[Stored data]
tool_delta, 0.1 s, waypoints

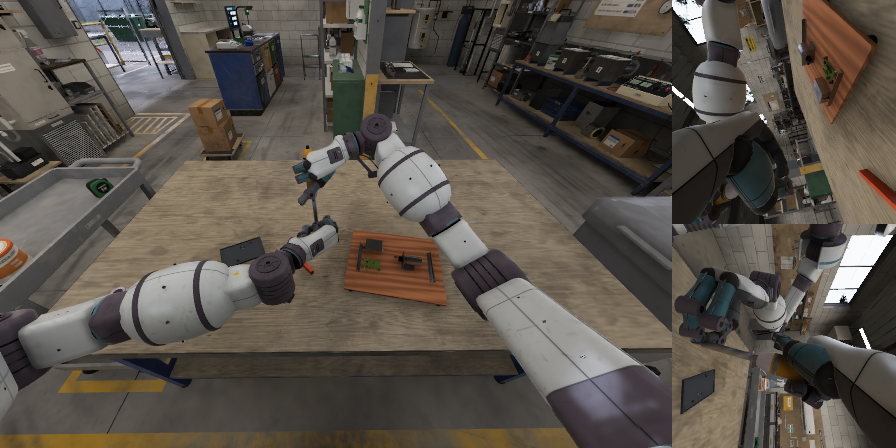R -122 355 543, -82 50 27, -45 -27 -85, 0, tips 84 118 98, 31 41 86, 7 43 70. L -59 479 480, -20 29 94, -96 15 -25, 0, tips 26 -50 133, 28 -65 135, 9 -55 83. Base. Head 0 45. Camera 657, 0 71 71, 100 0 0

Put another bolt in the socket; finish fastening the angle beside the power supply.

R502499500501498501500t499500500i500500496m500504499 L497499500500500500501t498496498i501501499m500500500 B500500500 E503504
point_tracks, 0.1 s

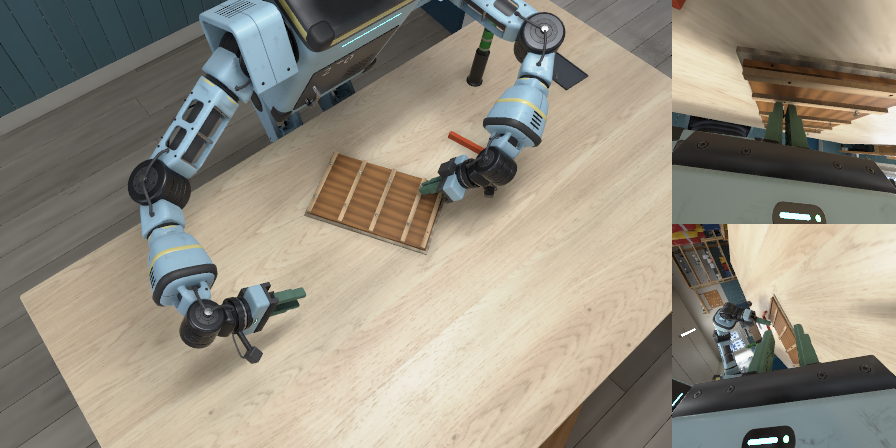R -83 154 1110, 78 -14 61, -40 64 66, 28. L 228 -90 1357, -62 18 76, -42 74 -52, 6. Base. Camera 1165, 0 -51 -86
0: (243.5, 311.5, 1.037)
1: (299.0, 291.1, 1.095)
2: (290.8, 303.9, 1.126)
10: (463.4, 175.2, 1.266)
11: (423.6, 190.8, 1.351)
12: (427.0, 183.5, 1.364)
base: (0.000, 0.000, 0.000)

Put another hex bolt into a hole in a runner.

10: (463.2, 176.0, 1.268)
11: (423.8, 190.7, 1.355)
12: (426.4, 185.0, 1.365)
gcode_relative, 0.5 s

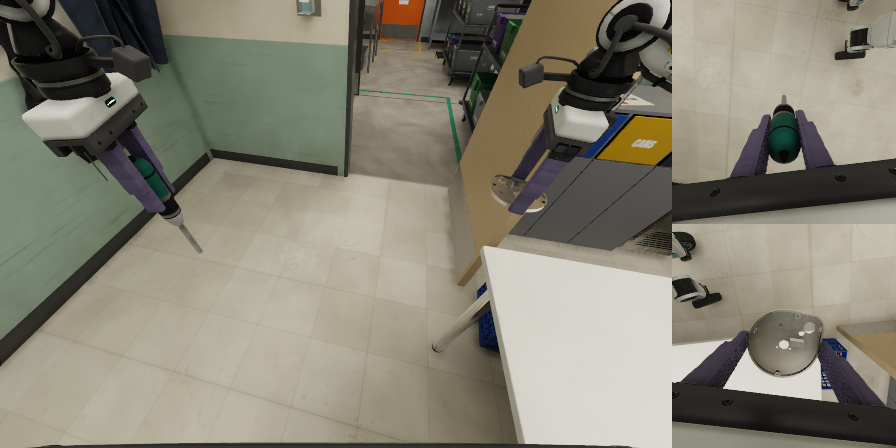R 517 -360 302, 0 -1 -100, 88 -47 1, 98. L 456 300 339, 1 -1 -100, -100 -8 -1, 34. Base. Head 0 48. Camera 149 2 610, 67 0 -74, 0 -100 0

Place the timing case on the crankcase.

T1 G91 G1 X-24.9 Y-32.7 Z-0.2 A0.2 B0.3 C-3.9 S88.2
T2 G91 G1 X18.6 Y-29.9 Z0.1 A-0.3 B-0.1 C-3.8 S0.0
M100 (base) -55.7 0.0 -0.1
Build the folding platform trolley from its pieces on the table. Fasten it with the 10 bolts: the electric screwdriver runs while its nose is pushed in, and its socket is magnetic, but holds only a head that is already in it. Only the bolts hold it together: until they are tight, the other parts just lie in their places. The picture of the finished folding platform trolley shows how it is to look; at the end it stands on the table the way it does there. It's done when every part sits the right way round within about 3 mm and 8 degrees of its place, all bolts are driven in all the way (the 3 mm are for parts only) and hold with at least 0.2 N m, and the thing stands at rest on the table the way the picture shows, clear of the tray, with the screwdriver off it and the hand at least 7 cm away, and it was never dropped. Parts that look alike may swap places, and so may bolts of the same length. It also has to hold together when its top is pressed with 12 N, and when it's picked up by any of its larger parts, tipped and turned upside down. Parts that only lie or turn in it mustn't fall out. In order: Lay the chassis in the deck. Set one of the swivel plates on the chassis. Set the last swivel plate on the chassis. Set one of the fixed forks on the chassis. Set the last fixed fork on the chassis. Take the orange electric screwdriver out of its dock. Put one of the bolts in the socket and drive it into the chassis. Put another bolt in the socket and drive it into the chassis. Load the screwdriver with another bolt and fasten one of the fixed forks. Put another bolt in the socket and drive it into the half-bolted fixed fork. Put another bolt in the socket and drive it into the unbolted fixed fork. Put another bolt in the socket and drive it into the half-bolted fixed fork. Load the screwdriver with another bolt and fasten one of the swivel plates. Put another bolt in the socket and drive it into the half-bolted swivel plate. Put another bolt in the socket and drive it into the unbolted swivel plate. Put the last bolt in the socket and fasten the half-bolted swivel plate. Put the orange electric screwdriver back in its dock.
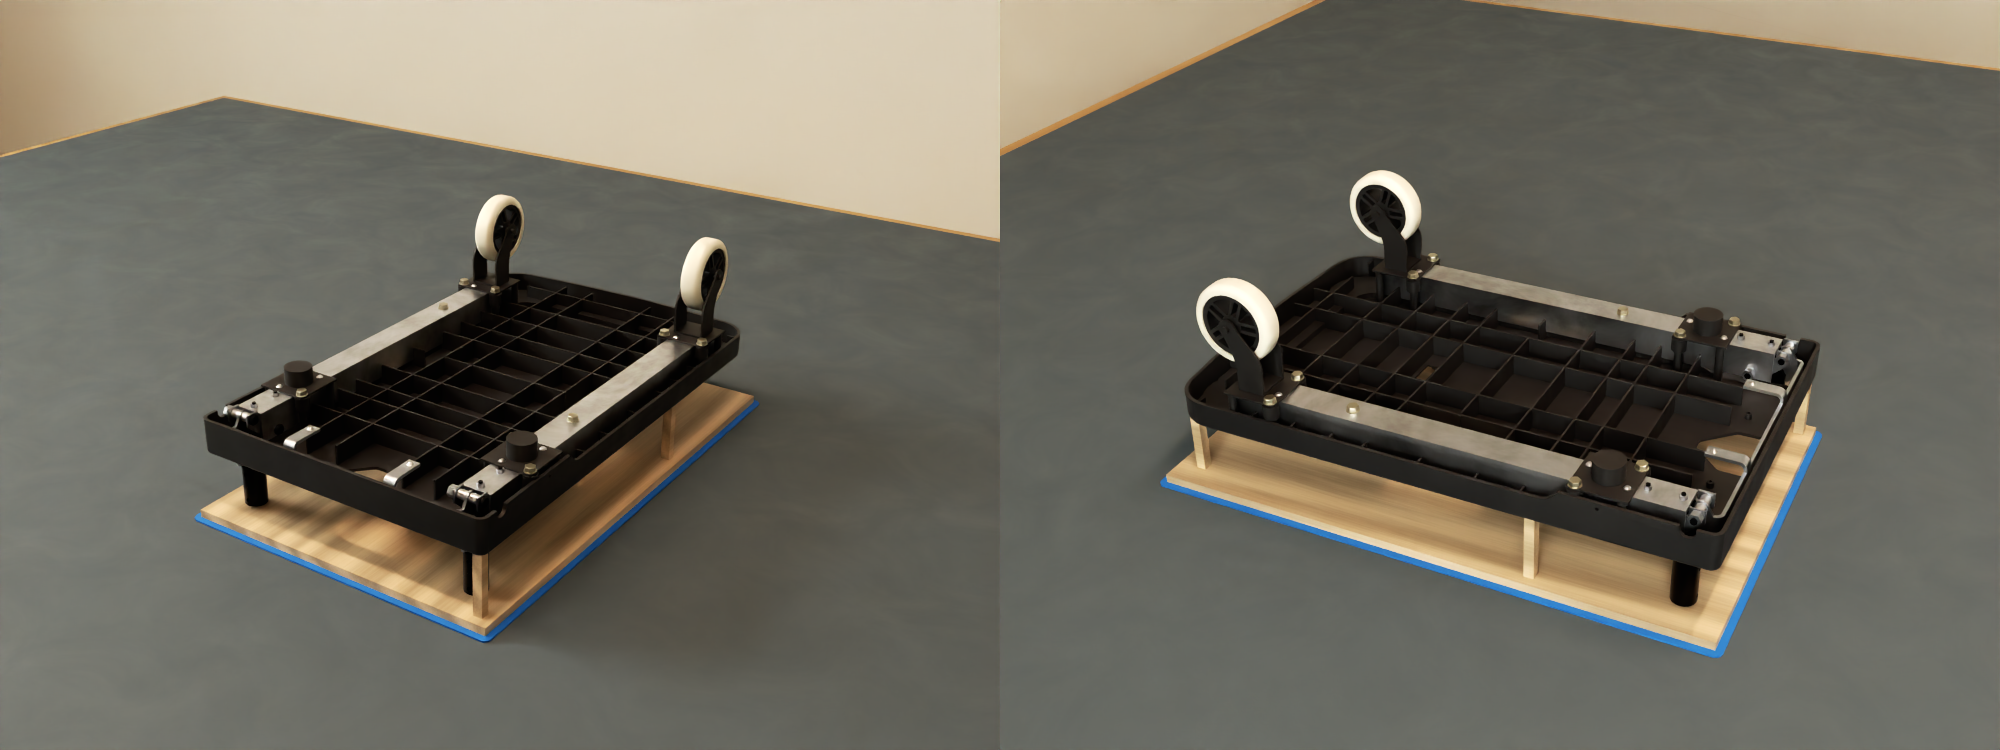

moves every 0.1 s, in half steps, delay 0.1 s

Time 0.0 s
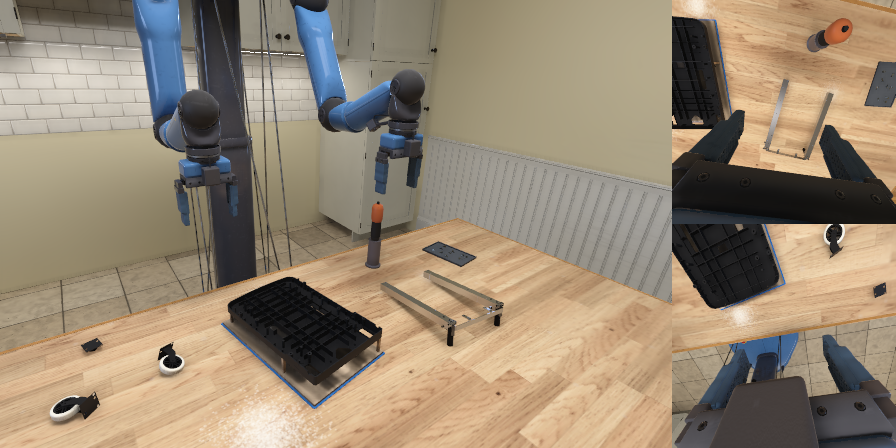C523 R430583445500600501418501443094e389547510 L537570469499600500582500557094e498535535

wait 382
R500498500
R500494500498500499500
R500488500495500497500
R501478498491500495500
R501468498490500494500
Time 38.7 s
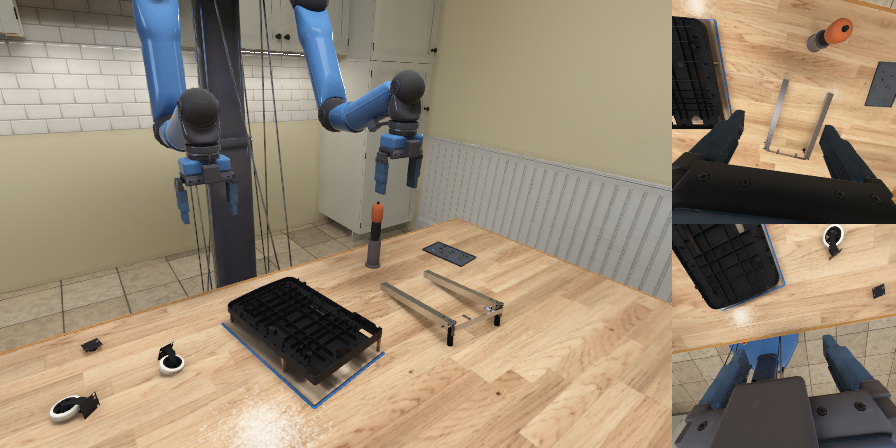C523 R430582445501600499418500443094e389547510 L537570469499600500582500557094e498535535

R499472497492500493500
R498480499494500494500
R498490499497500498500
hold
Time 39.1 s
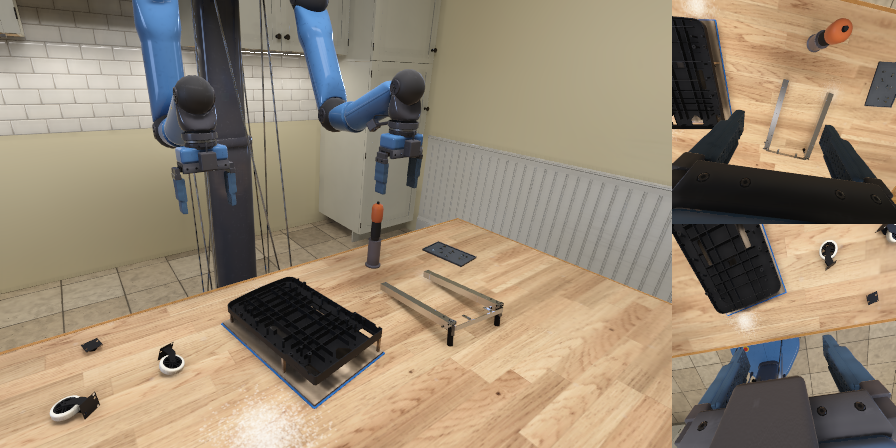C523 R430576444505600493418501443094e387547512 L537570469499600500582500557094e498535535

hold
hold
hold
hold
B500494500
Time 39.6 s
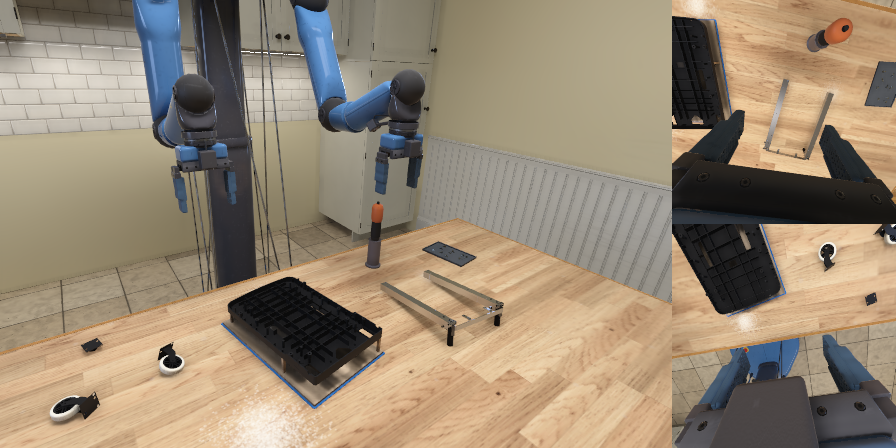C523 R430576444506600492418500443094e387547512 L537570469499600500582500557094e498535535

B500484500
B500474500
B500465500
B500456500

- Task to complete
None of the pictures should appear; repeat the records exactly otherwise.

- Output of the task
tool_delta, 0.1 s, waypoints

R -122 355 543, -82 50 27, -45 -27 -85, 0, tips 84 118 98, 31 41 86, 7 43 70. L -59 479 480, -20 29 94, -96 15 -25, 0, tips 26 -50 133, 28 -65 135, 9 -55 83. Base. Head 0 45. Camera 657, 0 71 71, 100 0 0

Put another bolt in the socket; finish fastening the angle beside the power supply.

R502499500501498501500t499500500i500500496m500504499 L497499500500500500501t498496498i501501499m500500500 B500500500 E503504
point_tracks, 0.1 s

R -83 154 1110, 78 -14 61, -40 64 66, 28. L 228 -90 1357, -62 18 76, -42 74 -52, 6. Base. Camera 1165, 0 -51 -86
0: (243.5, 311.5, 1.037)
1: (299.0, 291.1, 1.095)
2: (290.8, 303.9, 1.126)
10: (463.4, 175.2, 1.266)
11: (423.6, 190.8, 1.351)
12: (427.0, 183.5, 1.364)
base: (0.000, 0.000, 0.000)

Put another hex bolt into a hole in a runner.

10: (463.2, 176.0, 1.268)
11: (423.8, 190.7, 1.355)
12: (426.4, 185.0, 1.365)
gcode_relative, 0.5 s

R 517 -360 302, 0 -1 -100, 88 -47 1, 98. L 456 300 339, 1 -1 -100, -100 -8 -1, 34. Base. Head 0 48. Camera 149 2 610, 67 0 -74, 0 -100 0

Place the timing case on the crankcase.

T1 G91 G1 X-24.9 Y-32.7 Z-0.2 A0.2 B0.3 C-3.9 S88.2
T2 G91 G1 X18.6 Y-29.9 Z0.1 A-0.3 B-0.1 C-3.8 S0.0
M100 (base) -55.7 0.0 -0.1
Build the folding platform trolley from its pieces on the table. Fasten it with the 10 bolts: the electric screwdriver runs while its nose is pushed in, and its socket is magnetic, but holds only a head that is already in it. Only the bolts hold it together: until they are tight, the other parts just lie in their places. The picture of the finished folding platform trolley shows how it is to look; at the end it stands on the table the way it does there. It's done when every part sits the right way round within about 3 mm and 8 degrees of its place, all bolts are driven in all the way (the 3 mm are for parts only) and hold with at least 0.2 N m, and the thing stands at rest on the table the way the picture shows, clear of the tray, with the screwdriver off it and the hand at least 7 cm away, and it was never dropped. Parts that look alike may swap places, and so may bolts of the same length. It also has to hold together when its top is pressed with 12 N, and when it's picked up by any of its larger parts, tipped and turned upside down. Parts that only lie or turn in it mustn't fall out. In order: Lay the chassis in the deck. Set one of the swivel plates on the chassis. Set the last swivel plate on the chassis. Set one of the fixed forks on the chassis. Set the last fixed fork on the chassis. Take the orange electric screwdriver out of its dock. Put one of the bolts in the socket and drive it into the chassis. Put another bolt in the socket and drive it into the chassis. Load the screwdriver with another bolt and fasten one of the fixed forks. Put another bolt in the socket and drive it into the half-bolted fixed fork. Put another bolt in the socket and drive it into the unbolted fixed fork. Put another bolt in the socket and drive it into the half-bolted fixed fork. Load the screwdriver with another bolt and fasten one of the swivel plates. Put another bolt in the socket and drive it into the half-bolted swivel plate. Put another bolt in the socket and drive it into the unbolted swivel plate. Put the last bolt in the socket and fasten the half-bolted swivel plate. Put the orange electric screwdriver back in its dock.

moves every 0.1 s, in half steps, delay 0.1 s

Time 0.0 s
C523 R430583445500600501418501443094e389547510 L537570469499600500582500557094e498535535

wait 382
R500498500
R500494500498500499500
R500488500495500497500
R501478498491500495500
R501468498490500494500
Time 38.7 s
C523 R430582445501600499418500443094e389547510 L537570469499600500582500557094e498535535

R499472497492500493500
R498480499494500494500
R498490499497500498500
hold
Time 39.1 s
C523 R430576444505600493418501443094e387547512 L537570469499600500582500557094e498535535

hold
hold
hold
hold
B500494500
Time 39.6 s
C523 R430576444506600492418500443094e387547512 L537570469499600500582500557094e498535535

B500484500
B500474500
B500465500
B500456500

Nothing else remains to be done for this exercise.